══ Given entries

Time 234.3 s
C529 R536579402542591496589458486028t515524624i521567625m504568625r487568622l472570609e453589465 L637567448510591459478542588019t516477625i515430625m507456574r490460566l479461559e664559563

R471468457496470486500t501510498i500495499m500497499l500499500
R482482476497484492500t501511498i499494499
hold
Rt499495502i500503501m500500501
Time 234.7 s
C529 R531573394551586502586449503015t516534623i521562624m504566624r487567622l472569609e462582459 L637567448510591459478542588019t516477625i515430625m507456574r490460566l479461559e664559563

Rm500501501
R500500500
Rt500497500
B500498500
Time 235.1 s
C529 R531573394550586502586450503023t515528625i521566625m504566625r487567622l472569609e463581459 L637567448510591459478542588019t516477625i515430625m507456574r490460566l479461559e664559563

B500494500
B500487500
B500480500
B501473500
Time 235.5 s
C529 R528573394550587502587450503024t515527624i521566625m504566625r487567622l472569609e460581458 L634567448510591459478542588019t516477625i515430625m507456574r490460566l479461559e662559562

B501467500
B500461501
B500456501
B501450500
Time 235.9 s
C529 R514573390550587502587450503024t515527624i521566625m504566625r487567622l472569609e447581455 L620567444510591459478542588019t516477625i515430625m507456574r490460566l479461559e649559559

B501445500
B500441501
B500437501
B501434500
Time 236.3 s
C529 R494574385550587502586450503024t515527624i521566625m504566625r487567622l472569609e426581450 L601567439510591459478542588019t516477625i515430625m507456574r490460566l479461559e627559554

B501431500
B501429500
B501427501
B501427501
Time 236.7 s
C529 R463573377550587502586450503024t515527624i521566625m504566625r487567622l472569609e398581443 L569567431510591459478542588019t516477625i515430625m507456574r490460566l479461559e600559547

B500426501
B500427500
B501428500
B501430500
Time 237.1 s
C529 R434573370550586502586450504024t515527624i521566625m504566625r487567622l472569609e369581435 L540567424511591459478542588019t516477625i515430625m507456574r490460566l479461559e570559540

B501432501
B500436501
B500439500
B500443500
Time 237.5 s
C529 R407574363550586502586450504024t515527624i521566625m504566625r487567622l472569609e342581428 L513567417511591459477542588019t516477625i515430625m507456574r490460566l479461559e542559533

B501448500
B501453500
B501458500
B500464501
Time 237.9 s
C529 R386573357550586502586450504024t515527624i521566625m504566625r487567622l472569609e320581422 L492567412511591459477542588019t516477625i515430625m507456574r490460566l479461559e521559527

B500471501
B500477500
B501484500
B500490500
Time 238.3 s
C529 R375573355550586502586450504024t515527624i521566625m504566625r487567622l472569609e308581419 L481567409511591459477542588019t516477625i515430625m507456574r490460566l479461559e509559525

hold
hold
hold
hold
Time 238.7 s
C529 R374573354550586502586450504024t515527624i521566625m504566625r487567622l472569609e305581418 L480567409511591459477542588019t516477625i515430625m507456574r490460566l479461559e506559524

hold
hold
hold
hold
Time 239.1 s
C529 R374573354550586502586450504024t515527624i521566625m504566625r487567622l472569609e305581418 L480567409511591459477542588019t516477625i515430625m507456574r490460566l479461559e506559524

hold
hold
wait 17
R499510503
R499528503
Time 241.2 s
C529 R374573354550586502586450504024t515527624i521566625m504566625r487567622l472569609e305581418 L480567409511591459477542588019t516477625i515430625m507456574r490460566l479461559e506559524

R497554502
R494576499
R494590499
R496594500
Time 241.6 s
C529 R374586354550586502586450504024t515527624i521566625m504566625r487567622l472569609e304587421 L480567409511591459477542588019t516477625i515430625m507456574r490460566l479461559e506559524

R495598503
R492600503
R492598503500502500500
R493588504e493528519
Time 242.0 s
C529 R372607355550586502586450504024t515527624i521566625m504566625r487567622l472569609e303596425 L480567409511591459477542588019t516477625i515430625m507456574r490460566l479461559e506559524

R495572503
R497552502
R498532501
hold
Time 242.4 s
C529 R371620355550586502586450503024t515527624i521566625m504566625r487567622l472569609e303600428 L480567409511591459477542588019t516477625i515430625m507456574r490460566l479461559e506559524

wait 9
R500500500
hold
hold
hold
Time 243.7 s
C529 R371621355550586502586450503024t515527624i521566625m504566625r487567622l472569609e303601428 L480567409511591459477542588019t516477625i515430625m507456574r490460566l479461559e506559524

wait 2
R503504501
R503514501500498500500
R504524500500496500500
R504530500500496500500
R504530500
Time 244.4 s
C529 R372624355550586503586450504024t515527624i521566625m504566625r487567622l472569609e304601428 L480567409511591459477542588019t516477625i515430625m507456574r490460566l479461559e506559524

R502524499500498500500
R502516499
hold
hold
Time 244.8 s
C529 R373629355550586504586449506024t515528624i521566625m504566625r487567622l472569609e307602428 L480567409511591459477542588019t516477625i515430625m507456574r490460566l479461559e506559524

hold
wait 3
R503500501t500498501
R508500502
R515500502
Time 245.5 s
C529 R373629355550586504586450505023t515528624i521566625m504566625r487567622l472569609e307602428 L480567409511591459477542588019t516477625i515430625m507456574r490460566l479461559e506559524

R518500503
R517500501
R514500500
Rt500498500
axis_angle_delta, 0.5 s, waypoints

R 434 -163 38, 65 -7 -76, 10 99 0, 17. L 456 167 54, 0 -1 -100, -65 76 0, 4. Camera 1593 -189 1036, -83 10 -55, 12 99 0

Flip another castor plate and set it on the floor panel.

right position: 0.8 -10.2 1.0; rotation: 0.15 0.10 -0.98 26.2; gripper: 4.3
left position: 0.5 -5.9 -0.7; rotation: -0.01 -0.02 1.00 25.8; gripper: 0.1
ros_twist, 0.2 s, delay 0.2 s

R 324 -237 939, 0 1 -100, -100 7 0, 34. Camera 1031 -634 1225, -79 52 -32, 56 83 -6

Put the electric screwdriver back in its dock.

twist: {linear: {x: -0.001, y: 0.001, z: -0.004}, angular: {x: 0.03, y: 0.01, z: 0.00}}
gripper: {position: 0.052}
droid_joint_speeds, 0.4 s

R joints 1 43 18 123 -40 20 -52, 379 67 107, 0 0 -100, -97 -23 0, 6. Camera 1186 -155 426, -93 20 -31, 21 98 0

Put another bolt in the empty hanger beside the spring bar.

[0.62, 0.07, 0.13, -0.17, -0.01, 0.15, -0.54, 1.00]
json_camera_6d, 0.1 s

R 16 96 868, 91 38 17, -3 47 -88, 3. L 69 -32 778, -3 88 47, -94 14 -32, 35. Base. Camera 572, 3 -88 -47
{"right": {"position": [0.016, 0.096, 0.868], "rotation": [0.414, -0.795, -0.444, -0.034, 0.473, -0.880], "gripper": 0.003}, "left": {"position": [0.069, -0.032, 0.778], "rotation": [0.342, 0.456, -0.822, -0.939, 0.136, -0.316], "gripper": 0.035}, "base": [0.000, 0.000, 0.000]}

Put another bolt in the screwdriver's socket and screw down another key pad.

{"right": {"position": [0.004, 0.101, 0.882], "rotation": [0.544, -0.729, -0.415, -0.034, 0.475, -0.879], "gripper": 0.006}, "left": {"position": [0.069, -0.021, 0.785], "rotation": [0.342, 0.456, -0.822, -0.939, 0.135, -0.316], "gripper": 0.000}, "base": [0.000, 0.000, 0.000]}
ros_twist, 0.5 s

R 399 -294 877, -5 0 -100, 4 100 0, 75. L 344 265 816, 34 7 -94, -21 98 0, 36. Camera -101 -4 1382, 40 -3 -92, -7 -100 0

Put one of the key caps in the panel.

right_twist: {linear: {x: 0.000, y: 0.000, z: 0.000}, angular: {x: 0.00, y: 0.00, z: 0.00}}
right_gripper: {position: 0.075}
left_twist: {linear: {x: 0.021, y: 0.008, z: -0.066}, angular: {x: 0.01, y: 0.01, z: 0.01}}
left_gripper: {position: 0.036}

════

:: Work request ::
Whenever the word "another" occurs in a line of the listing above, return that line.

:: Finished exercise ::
Flip another castor plate and set it on the floor panel.
Put another bolt in the empty hanger beside the spring bar.
Put another bolt in the screwdriver's socket and screw down another key pad.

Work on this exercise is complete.